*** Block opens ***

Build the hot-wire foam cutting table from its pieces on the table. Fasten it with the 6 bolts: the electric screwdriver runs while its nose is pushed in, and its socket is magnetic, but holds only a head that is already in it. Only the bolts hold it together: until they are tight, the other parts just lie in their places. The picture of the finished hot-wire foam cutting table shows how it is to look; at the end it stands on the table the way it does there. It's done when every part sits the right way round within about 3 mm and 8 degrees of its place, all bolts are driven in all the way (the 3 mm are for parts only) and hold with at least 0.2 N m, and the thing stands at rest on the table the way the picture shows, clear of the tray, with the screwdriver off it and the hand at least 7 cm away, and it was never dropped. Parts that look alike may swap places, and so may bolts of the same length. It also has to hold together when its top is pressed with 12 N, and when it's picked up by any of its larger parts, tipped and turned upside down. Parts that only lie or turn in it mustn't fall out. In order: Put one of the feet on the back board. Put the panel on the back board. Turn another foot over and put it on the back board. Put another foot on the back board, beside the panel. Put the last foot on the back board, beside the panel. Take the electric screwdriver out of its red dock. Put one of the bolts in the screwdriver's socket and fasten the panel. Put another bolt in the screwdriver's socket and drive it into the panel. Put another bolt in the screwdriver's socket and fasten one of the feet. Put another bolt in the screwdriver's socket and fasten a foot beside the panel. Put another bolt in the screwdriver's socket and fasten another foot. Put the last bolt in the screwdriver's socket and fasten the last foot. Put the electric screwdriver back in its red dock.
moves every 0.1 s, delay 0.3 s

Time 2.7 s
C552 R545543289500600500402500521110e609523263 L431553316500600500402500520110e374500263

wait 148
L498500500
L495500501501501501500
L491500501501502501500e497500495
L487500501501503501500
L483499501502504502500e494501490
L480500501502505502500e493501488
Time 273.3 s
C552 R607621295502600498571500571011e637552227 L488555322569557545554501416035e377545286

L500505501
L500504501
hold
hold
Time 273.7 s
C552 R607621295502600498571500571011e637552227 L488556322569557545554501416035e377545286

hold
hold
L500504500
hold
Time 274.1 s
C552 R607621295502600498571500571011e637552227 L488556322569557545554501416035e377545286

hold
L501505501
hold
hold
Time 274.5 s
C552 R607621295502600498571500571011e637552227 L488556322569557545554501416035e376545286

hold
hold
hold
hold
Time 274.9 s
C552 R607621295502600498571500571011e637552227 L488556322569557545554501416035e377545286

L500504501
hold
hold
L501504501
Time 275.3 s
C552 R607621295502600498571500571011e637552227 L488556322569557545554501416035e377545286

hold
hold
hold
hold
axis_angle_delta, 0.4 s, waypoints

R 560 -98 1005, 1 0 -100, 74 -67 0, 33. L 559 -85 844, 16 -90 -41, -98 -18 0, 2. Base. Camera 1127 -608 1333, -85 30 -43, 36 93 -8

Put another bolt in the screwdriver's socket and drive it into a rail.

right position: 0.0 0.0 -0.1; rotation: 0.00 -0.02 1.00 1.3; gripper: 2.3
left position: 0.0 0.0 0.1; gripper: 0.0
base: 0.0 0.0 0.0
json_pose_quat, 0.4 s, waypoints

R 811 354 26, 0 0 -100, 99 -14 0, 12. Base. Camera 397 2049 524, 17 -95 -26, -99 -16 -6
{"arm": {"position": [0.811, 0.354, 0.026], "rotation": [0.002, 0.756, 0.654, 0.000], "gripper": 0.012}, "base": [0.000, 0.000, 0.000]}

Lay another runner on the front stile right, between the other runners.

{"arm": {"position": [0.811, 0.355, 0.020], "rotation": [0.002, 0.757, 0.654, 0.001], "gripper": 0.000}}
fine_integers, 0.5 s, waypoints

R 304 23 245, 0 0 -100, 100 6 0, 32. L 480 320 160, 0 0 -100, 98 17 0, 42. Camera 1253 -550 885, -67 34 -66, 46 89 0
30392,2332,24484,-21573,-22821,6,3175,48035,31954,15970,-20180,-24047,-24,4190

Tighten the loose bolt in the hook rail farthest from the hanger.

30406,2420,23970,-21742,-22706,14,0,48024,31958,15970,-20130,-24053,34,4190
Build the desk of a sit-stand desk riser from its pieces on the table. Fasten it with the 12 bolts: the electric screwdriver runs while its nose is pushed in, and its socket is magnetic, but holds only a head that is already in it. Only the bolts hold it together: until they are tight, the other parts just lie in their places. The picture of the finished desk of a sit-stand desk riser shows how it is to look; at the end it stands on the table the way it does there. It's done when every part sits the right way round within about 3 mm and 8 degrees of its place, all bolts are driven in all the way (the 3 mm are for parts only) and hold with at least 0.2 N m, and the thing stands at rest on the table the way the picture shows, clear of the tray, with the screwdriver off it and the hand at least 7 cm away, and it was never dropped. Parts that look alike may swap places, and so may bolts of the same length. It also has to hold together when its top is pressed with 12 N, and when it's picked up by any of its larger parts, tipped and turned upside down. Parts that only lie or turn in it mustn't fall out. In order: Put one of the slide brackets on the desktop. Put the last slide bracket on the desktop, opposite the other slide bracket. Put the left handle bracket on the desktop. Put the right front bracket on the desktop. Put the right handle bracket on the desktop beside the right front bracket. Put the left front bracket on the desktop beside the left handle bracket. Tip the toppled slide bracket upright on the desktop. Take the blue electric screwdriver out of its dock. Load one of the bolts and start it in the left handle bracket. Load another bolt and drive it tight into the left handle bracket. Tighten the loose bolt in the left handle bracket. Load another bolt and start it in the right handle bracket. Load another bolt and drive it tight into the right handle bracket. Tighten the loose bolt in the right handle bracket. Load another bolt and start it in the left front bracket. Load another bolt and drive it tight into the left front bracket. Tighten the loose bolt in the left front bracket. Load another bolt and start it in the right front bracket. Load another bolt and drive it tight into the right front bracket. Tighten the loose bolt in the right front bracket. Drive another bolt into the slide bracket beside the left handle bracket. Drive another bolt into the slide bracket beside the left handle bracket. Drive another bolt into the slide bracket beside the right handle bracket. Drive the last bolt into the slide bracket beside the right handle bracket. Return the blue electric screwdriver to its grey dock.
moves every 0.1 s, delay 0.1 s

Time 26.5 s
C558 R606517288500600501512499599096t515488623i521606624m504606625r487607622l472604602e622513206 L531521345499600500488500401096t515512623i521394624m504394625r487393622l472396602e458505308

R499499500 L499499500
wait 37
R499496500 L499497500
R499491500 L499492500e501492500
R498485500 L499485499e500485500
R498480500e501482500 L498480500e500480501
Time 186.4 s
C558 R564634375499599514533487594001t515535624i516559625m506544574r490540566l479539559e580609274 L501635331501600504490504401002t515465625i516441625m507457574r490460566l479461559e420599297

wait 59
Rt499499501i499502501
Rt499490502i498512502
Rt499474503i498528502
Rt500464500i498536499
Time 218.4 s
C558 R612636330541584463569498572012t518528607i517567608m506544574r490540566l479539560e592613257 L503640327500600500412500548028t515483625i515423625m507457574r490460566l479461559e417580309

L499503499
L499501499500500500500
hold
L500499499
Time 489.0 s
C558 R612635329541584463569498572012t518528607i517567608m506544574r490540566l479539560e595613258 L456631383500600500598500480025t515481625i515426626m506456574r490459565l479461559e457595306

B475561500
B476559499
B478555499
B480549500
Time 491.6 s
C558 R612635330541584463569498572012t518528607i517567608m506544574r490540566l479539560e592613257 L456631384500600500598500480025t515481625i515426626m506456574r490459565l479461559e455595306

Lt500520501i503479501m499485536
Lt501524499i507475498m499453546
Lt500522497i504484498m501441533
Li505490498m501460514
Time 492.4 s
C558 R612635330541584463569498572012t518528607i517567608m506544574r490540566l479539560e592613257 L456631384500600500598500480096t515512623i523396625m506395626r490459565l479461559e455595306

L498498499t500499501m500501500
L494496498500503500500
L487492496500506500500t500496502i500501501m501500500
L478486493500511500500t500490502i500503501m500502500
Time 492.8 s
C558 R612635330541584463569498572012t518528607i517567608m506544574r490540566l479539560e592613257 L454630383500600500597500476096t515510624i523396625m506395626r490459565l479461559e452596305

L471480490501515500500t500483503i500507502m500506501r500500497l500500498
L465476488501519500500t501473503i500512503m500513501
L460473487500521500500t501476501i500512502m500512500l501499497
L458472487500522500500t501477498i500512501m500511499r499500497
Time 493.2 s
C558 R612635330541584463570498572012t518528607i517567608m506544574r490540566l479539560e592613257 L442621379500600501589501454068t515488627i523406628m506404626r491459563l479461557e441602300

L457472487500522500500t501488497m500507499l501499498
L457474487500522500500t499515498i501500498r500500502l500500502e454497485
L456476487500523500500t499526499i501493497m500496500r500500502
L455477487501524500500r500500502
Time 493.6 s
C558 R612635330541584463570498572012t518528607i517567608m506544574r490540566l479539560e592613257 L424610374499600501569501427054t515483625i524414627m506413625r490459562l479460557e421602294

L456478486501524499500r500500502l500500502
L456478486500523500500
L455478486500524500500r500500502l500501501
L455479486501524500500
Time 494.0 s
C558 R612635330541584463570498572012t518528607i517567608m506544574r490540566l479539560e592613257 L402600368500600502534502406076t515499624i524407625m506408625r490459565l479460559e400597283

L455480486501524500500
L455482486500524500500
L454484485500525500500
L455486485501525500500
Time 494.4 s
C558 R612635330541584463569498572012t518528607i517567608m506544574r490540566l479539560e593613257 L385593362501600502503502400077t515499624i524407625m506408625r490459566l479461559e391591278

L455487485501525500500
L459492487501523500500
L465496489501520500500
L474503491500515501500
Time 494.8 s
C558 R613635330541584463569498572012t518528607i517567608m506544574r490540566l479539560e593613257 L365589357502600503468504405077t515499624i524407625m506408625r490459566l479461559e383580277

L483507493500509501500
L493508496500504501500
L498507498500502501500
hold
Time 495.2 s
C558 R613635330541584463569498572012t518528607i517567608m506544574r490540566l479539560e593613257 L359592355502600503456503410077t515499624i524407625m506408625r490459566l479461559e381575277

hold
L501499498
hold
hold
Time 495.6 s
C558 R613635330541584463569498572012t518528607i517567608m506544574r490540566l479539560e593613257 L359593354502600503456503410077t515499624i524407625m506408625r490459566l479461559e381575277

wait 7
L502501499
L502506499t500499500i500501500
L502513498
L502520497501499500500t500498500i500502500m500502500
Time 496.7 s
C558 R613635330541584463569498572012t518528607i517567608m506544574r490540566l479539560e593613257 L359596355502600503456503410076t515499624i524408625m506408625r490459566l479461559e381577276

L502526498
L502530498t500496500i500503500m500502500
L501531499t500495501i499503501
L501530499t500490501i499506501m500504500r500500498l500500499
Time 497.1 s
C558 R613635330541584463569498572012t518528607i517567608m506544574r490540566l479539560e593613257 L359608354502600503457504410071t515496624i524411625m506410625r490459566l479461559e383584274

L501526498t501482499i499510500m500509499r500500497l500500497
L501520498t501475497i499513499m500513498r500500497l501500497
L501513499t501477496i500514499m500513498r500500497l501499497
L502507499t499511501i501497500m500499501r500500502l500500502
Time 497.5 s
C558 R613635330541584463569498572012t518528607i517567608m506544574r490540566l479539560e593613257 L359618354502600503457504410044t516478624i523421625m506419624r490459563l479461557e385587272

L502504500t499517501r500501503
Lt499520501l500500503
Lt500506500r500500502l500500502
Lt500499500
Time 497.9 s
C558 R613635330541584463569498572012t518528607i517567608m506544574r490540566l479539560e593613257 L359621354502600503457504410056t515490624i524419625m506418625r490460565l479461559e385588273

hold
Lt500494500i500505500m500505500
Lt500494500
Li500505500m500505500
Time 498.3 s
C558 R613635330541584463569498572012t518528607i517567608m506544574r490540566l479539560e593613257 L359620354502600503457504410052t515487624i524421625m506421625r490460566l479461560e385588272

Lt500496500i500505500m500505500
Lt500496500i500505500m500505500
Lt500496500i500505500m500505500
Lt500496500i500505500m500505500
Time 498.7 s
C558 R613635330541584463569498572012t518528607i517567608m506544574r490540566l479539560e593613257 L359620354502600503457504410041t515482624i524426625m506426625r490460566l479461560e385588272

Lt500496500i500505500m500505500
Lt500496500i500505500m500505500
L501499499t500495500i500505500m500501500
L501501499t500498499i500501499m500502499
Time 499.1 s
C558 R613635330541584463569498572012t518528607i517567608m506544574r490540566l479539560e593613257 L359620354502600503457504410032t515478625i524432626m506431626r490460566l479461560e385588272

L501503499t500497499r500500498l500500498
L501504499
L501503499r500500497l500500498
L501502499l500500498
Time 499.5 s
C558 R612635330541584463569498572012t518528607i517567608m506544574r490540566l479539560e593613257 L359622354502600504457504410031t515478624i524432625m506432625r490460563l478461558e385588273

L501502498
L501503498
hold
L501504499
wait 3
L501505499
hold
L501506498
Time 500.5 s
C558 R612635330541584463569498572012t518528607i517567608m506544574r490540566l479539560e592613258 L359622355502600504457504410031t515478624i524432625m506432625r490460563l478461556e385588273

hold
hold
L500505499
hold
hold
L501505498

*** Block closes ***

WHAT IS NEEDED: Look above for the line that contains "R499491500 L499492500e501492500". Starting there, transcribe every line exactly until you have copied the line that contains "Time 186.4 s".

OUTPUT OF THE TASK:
R499491500 L499492500e501492500
R498485500 L499485499e500485500
R498480500e501482500 L498480500e500480501
Time 186.4 s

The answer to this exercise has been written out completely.